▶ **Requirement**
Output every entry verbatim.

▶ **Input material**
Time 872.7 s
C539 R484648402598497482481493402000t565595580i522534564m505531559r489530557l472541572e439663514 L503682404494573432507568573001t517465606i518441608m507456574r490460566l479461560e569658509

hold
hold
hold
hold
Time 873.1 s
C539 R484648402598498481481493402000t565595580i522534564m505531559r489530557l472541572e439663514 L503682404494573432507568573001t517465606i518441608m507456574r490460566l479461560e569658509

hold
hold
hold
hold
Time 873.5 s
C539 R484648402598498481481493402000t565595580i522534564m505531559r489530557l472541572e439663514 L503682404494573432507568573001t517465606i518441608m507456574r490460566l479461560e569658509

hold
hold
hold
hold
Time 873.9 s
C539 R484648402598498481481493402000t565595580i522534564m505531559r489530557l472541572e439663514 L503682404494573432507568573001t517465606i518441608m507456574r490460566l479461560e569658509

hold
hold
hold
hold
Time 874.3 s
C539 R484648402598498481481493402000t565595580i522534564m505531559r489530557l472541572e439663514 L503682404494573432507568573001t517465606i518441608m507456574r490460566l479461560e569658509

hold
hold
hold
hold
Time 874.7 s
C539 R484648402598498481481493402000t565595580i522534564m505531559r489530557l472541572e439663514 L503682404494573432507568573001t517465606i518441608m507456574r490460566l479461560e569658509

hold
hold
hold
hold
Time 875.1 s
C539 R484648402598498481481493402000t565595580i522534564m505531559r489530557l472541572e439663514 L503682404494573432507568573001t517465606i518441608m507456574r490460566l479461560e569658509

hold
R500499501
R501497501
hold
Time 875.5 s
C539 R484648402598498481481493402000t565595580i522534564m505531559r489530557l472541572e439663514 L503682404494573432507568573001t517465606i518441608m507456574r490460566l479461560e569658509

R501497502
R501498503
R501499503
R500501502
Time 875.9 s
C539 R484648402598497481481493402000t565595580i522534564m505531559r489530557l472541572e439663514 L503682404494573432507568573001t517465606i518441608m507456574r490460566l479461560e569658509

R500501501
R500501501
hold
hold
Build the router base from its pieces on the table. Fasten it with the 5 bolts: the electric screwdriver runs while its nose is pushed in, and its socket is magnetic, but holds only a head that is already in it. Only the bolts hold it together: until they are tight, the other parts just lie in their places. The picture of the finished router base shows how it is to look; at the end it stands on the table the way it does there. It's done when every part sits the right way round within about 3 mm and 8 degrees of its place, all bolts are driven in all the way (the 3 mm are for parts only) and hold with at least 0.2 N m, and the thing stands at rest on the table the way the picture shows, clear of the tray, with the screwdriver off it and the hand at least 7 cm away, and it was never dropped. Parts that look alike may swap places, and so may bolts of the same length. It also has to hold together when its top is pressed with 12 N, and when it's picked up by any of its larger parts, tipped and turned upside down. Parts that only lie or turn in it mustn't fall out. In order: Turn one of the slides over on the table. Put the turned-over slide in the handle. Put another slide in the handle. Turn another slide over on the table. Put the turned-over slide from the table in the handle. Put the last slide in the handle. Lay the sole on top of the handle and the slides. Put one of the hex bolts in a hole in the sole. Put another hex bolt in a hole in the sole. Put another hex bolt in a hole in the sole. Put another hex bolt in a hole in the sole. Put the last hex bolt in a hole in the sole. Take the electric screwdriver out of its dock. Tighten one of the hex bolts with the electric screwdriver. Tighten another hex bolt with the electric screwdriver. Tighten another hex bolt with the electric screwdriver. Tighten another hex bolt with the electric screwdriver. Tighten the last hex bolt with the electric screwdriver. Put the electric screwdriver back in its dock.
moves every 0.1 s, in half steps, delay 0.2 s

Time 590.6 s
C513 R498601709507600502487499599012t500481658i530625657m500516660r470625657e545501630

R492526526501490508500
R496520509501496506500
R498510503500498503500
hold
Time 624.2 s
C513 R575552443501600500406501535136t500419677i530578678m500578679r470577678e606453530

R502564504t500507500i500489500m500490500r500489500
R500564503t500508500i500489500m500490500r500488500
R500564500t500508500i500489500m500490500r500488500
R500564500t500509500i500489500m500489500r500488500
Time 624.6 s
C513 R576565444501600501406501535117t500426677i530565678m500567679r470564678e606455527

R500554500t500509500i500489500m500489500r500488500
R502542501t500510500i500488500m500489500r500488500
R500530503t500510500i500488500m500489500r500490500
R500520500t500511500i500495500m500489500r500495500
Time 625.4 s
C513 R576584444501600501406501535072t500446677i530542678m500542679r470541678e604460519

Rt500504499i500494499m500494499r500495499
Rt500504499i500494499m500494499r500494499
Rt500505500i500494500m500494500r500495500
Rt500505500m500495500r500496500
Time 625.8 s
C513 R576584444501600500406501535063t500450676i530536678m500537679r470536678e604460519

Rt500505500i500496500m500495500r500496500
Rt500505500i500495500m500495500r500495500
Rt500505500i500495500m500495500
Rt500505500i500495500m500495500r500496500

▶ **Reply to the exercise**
Time 872.7 s
C539 R484648402598497482481493402000t565595580i522534564m505531559r489530557l472541572e439663514 L503682404494573432507568573001t517465606i518441608m507456574r490460566l479461560e569658509

hold
hold
hold
hold
Time 873.1 s
C539 R484648402598498481481493402000t565595580i522534564m505531559r489530557l472541572e439663514 L503682404494573432507568573001t517465606i518441608m507456574r490460566l479461560e569658509

hold
hold
hold
hold
Time 873.5 s
C539 R484648402598498481481493402000t565595580i522534564m505531559r489530557l472541572e439663514 L503682404494573432507568573001t517465606i518441608m507456574r490460566l479461560e569658509

hold
hold
hold
hold
Time 873.9 s
C539 R484648402598498481481493402000t565595580i522534564m505531559r489530557l472541572e439663514 L503682404494573432507568573001t517465606i518441608m507456574r490460566l479461560e569658509

hold
hold
hold
hold
Time 874.3 s
C539 R484648402598498481481493402000t565595580i522534564m505531559r489530557l472541572e439663514 L503682404494573432507568573001t517465606i518441608m507456574r490460566l479461560e569658509

hold
hold
hold
hold
Time 874.7 s
C539 R484648402598498481481493402000t565595580i522534564m505531559r489530557l472541572e439663514 L503682404494573432507568573001t517465606i518441608m507456574r490460566l479461560e569658509

hold
hold
hold
hold
Time 875.1 s
C539 R484648402598498481481493402000t565595580i522534564m505531559r489530557l472541572e439663514 L503682404494573432507568573001t517465606i518441608m507456574r490460566l479461560e569658509

hold
R500499501
R501497501
hold
Time 875.5 s
C539 R484648402598498481481493402000t565595580i522534564m505531559r489530557l472541572e439663514 L503682404494573432507568573001t517465606i518441608m507456574r490460566l479461560e569658509

R501497502
R501498503
R501499503
R500501502
Time 875.9 s
C539 R484648402598497481481493402000t565595580i522534564m505531559r489530557l472541572e439663514 L503682404494573432507568573001t517465606i518441608m507456574r490460566l479461560e569658509

R500501501
R500501501
hold
hold
Build the router base from its pieces on the table. Fasten it with the 5 bolts: the electric screwdriver runs while its nose is pushed in, and its socket is magnetic, but holds only a head that is already in it. Only the bolts hold it together: until they are tight, the other parts just lie in their places. The picture of the finished router base shows how it is to look; at the end it stands on the table the way it does there. It's done when every part sits the right way round within about 3 mm and 8 degrees of its place, all bolts are driven in all the way (the 3 mm are for parts only) and hold with at least 0.2 N m, and the thing stands at rest on the table the way the picture shows, clear of the tray, with the screwdriver off it and the hand at least 7 cm away, and it was never dropped. Parts that look alike may swap places, and so may bolts of the same length. It also has to hold together when its top is pressed with 12 N, and when it's picked up by any of its larger parts, tipped and turned upside down. Parts that only lie or turn in it mustn't fall out. In order: Turn one of the slides over on the table. Put the turned-over slide in the handle. Put another slide in the handle. Turn another slide over on the table. Put the turned-over slide from the table in the handle. Put the last slide in the handle. Lay the sole on top of the handle and the slides. Put one of the hex bolts in a hole in the sole. Put another hex bolt in a hole in the sole. Put another hex bolt in a hole in the sole. Put another hex bolt in a hole in the sole. Put the last hex bolt in a hole in the sole. Take the electric screwdriver out of its dock. Tighten one of the hex bolts with the electric screwdriver. Tighten another hex bolt with the electric screwdriver. Tighten another hex bolt with the electric screwdriver. Tighten another hex bolt with the electric screwdriver. Tighten the last hex bolt with the electric screwdriver. Put the electric screwdriver back in its dock.
moves every 0.1 s, in half steps, delay 0.2 s

Time 590.6 s
C513 R498601709507600502487499599012t500481658i530625657m500516660r470625657e545501630

R492526526501490508500
R496520509501496506500
R498510503500498503500
hold
Time 624.2 s
C513 R575552443501600500406501535136t500419677i530578678m500578679r470577678e606453530

R502564504t500507500i500489500m500490500r500489500
R500564503t500508500i500489500m500490500r500488500
R500564500t500508500i500489500m500490500r500488500
R500564500t500509500i500489500m500489500r500488500
Time 624.6 s
C513 R576565444501600501406501535117t500426677i530565678m500567679r470564678e606455527

R500554500t500509500i500489500m500489500r500488500
R502542501t500510500i500488500m500489500r500488500
R500530503t500510500i500488500m500489500r500490500
R500520500t500511500i500495500m500489500r500495500
Time 625.4 s
C513 R576584444501600501406501535072t500446677i530542678m500542679r470541678e604460519

Rt500504499i500494499m500494499r500495499
Rt500504499i500494499m500494499r500494499
Rt500505500i500494500m500494500r500495500
Rt500505500m500495500r500496500
Time 625.8 s
C513 R576584444501600500406501535063t500450676i530536678m500537679r470536678e604460519

Rt500505500i500496500m500495500r500496500
Rt500505500i500495500m500495500r500495500
Rt500505500i500495500m500495500
Rt500505500i500495500m500495500r500496500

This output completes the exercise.